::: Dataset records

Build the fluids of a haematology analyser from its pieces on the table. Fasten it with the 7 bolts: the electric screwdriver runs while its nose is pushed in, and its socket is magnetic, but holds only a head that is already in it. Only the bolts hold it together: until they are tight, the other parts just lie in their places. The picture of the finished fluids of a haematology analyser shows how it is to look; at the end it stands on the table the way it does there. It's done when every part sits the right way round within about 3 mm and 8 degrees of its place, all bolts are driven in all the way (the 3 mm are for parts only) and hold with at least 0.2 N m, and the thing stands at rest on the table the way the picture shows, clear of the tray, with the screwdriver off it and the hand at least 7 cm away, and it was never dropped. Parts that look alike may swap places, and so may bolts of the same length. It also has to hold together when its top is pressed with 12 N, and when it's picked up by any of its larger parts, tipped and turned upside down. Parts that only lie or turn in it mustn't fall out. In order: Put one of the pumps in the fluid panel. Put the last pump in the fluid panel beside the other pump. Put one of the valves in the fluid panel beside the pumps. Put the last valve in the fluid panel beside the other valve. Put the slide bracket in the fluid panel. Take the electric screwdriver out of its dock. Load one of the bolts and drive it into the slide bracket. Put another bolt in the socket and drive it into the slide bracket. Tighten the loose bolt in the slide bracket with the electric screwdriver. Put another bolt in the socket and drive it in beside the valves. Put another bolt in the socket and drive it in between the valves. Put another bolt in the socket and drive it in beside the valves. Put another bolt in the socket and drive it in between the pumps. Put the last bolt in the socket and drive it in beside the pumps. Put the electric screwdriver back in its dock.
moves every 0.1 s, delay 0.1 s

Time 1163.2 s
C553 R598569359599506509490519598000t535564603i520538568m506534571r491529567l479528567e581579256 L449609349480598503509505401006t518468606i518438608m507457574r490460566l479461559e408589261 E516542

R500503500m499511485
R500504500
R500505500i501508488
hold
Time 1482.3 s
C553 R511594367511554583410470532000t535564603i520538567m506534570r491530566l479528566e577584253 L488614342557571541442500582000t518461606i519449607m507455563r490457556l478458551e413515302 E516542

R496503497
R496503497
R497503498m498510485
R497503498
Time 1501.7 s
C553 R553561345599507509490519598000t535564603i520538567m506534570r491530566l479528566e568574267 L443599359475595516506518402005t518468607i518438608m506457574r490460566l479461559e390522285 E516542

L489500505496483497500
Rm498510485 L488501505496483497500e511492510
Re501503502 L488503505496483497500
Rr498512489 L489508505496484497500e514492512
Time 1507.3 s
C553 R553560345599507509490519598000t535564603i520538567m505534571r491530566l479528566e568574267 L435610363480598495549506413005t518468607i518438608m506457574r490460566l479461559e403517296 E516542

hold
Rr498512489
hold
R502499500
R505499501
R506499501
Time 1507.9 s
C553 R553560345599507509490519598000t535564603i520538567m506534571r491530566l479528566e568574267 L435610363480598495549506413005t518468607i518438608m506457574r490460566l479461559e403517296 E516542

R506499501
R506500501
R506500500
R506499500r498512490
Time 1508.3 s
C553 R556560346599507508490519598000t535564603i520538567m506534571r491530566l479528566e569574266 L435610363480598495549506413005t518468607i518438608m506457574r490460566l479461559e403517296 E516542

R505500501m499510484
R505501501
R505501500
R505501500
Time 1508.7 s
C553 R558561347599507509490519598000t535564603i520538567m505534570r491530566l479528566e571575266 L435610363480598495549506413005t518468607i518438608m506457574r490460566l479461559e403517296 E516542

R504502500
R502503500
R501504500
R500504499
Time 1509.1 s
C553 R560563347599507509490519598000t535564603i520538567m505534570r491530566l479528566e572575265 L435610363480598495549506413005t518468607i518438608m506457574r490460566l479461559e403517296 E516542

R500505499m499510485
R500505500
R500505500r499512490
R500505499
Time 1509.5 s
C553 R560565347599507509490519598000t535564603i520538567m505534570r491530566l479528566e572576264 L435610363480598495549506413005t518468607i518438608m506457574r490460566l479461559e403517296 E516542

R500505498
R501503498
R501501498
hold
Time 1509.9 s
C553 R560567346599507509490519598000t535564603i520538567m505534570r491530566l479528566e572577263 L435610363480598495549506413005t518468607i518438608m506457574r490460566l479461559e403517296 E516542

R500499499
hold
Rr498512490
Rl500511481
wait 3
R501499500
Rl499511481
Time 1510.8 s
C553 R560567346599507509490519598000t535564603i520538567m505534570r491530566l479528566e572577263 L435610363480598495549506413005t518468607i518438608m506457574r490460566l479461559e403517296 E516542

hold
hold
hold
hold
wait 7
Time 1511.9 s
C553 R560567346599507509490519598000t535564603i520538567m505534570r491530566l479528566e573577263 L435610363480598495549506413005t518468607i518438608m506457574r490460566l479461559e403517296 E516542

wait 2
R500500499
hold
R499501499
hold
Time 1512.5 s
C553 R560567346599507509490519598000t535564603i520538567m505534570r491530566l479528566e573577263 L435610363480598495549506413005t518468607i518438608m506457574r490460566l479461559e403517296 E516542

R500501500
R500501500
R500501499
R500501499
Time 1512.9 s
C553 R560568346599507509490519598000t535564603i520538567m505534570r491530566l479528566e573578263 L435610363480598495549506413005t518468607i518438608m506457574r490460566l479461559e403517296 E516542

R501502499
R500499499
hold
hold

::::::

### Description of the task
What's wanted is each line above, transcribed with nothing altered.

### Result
Build the fluids of a haematology analyser from its pieces on the table. Fasten it with the 7 bolts: the electric screwdriver runs while its nose is pushed in, and its socket is magnetic, but holds only a head that is already in it. Only the bolts hold it together: until they are tight, the other parts just lie in their places. The picture of the finished fluids of a haematology analyser shows how it is to look; at the end it stands on the table the way it does there. It's done when every part sits the right way round within about 3 mm and 8 degrees of its place, all bolts are driven in all the way (the 3 mm are for parts only) and hold with at least 0.2 N m, and the thing stands at rest on the table the way the picture shows, clear of the tray, with the screwdriver off it and the hand at least 7 cm away, and it was never dropped. Parts that look alike may swap places, and so may bolts of the same length. It also has to hold together when its top is pressed with 12 N, and when it's picked up by any of its larger parts, tipped and turned upside down. Parts that only lie or turn in it mustn't fall out. In order: Put one of the pumps in the fluid panel. Put the last pump in the fluid panel beside the other pump. Put one of the valves in the fluid panel beside the pumps. Put the last valve in the fluid panel beside the other valve. Put the slide bracket in the fluid panel. Take the electric screwdriver out of its dock. Load one of the bolts and drive it into the slide bracket. Put another bolt in the socket and drive it into the slide bracket. Tighten the loose bolt in the slide bracket with the electric screwdriver. Put another bolt in the socket and drive it in beside the valves. Put another bolt in the socket and drive it in between the valves. Put another bolt in the socket and drive it in beside the valves. Put another bolt in the socket and drive it in between the pumps. Put the last bolt in the socket and drive it in beside the pumps. Put the electric screwdriver back in its dock.
moves every 0.1 s, delay 0.1 s

Time 1163.2 s
C553 R598569359599506509490519598000t535564603i520538568m506534571r491529567l479528567e581579256 L449609349480598503509505401006t518468606i518438608m507457574r490460566l479461559e408589261 E516542

R500503500m499511485
R500504500
R500505500i501508488
hold
Time 1482.3 s
C553 R511594367511554583410470532000t535564603i520538567m506534570r491530566l479528566e577584253 L488614342557571541442500582000t518461606i519449607m507455563r490457556l478458551e413515302 E516542

R496503497
R496503497
R497503498m498510485
R497503498
Time 1501.7 s
C553 R553561345599507509490519598000t535564603i520538567m506534570r491530566l479528566e568574267 L443599359475595516506518402005t518468607i518438608m506457574r490460566l479461559e390522285 E516542

L489500505496483497500
Rm498510485 L488501505496483497500e511492510
Re501503502 L488503505496483497500
Rr498512489 L489508505496484497500e514492512
Time 1507.3 s
C553 R553560345599507509490519598000t535564603i520538567m505534571r491530566l479528566e568574267 L435610363480598495549506413005t518468607i518438608m506457574r490460566l479461559e403517296 E516542

hold
Rr498512489
hold
R502499500
R505499501
R506499501
Time 1507.9 s
C553 R553560345599507509490519598000t535564603i520538567m506534571r491530566l479528566e568574267 L435610363480598495549506413005t518468607i518438608m506457574r490460566l479461559e403517296 E516542

R506499501
R506500501
R506500500
R506499500r498512490
Time 1508.3 s
C553 R556560346599507508490519598000t535564603i520538567m506534571r491530566l479528566e569574266 L435610363480598495549506413005t518468607i518438608m506457574r490460566l479461559e403517296 E516542

R505500501m499510484
R505501501
R505501500
R505501500
Time 1508.7 s
C553 R558561347599507509490519598000t535564603i520538567m505534570r491530566l479528566e571575266 L435610363480598495549506413005t518468607i518438608m506457574r490460566l479461559e403517296 E516542

R504502500
R502503500
R501504500
R500504499
Time 1509.1 s
C553 R560563347599507509490519598000t535564603i520538567m505534570r491530566l479528566e572575265 L435610363480598495549506413005t518468607i518438608m506457574r490460566l479461559e403517296 E516542

R500505499m499510485
R500505500
R500505500r499512490
R500505499
Time 1509.5 s
C553 R560565347599507509490519598000t535564603i520538567m505534570r491530566l479528566e572576264 L435610363480598495549506413005t518468607i518438608m506457574r490460566l479461559e403517296 E516542

R500505498
R501503498
R501501498
hold
Time 1509.9 s
C553 R560567346599507509490519598000t535564603i520538567m505534570r491530566l479528566e572577263 L435610363480598495549506413005t518468607i518438608m506457574r490460566l479461559e403517296 E516542

R500499499
hold
Rr498512490
Rl500511481
wait 3
R501499500
Rl499511481
Time 1510.8 s
C553 R560567346599507509490519598000t535564603i520538567m505534570r491530566l479528566e572577263 L435610363480598495549506413005t518468607i518438608m506457574r490460566l479461559e403517296 E516542

hold
hold
hold
hold
wait 7
Time 1511.9 s
C553 R560567346599507509490519598000t535564603i520538567m505534570r491530566l479528566e573577263 L435610363480598495549506413005t518468607i518438608m506457574r490460566l479461559e403517296 E516542

wait 2
R500500499
hold
R499501499
hold
Time 1512.5 s
C553 R560567346599507509490519598000t535564603i520538567m505534570r491530566l479528566e573577263 L435610363480598495549506413005t518468607i518438608m506457574r490460566l479461559e403517296 E516542

R500501500
R500501500
R500501499
R500501499
Time 1512.9 s
C553 R560568346599507509490519598000t535564603i520538567m505534570r491530566l479528566e573578263 L435610363480598495549506413005t518468607i518438608m506457574r490460566l479461559e403517296 E516542

R501502499
R500499499
hold
hold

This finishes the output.